Dalam acara pelantikan dan pengukuhan yang berlangsung penuh semangat, Ketua DPC Nunukan, Adi Sastra, mengungkapkan rasa syukur dan kebanggaannya atas diterbitkannya Surat Keputusan (SK) dari Dewan Pimpinan Pusat (DPP) LKGSAI. Dengan dukungan penuh dari 30 pengurus inti DPC Nunukan, Adi menyatakan siap menjalankan seluruh program kerja yang telah dirancang dan diturunkan oleh DPP.
“Kami bahagia dan bangga karena SK resmi dari DPP telah kami terima. Ini menjadi tanggung jawab besar yang akan kami jalankan dengan penuh integritas. Saya bersama seluruh pengurus DPC Nunukan berkomitmen penuh untuk melaksanakan program-program DPP demi kemaslahatan masyarakat Kabupaten Nunukan,” tegas Adi dalam sambutannya.
Sementara itu, Ketua DPD LKGSAI Kalimantan Utara dalam pernyataannya menegaskan bahwa kehadiran LKGSAI di Kalimantan Utara bukan hanya sebagai simbol organisasi, melainkan sebagai kekuatan nyata dalam melindungi rakyat dari kejahatan sistemik seperti peredaran narkoba, pungutan liar (pungli), mafia tanah, dan berbagai bentuk ketidakadilan lainnya.
“Kami tidak akan tinggal diam. DPD Kalimantan Utara akan terus bergandengan tangan bersama seluruh DPC se-Kalimantan Utara untuk menumpas segala bentuk kejahatan yang merusak sendi-sendi kehidupan masyarakat. LKGSAI hadir bukan untuk kompromi, tapi untuk berjuang bersama rakyat,” tegas Ketua DPD.
LKGSAI juga menyerukan sinergi dengan aparat penegak hukum, tokoh adat, tokoh agama, dan pemuda dalam menjalankan misi sosial dan advokasi hukum yang bersih dan profesional.
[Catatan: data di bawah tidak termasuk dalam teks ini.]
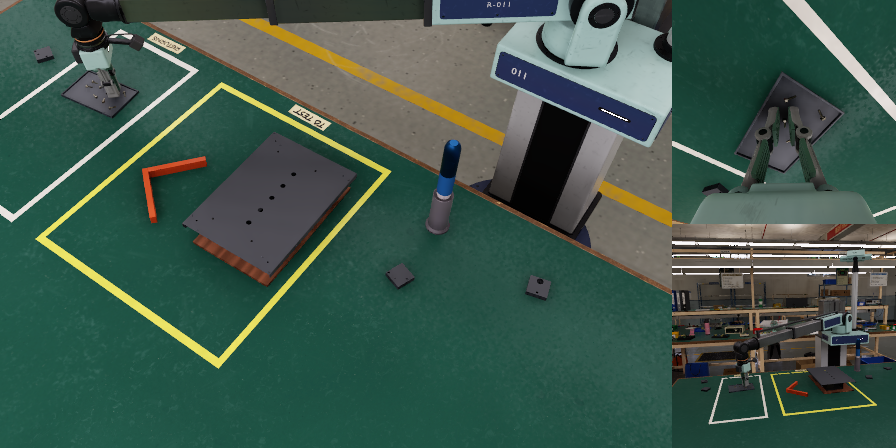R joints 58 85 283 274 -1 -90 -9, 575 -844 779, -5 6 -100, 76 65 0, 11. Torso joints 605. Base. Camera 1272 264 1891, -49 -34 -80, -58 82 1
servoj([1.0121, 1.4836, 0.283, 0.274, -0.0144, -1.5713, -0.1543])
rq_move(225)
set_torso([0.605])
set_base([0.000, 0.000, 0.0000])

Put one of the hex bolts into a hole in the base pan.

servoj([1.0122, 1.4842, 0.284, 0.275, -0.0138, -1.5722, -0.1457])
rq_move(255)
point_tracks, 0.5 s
Langkah ini dianggap strategis untuk menciptakan Kalimantan Utara yang bersih dari mafia dan kejahatan terorganisir, terlebih mengingat letak wilayah yang berbatasan langsung dengan negara tetangga serta rawan penyelundupan dan peredaran narkotika.
Dalam akhir sambutannya, Ketua DPC dan DPD menyampaikan salam perjuangan khas LKGSAI:
“Salam Maju… Apa Bisa Tahan!”
Dengan semangat yang berkobar, struktur kepengurusan LKGSAI di Kalimantan Utara kini resmi terbentuk dan siap menjadi garda terdepan dalam memperjuangkan keadilan sosial, hukum, dan kemanusiaan di Bumi Benuanta.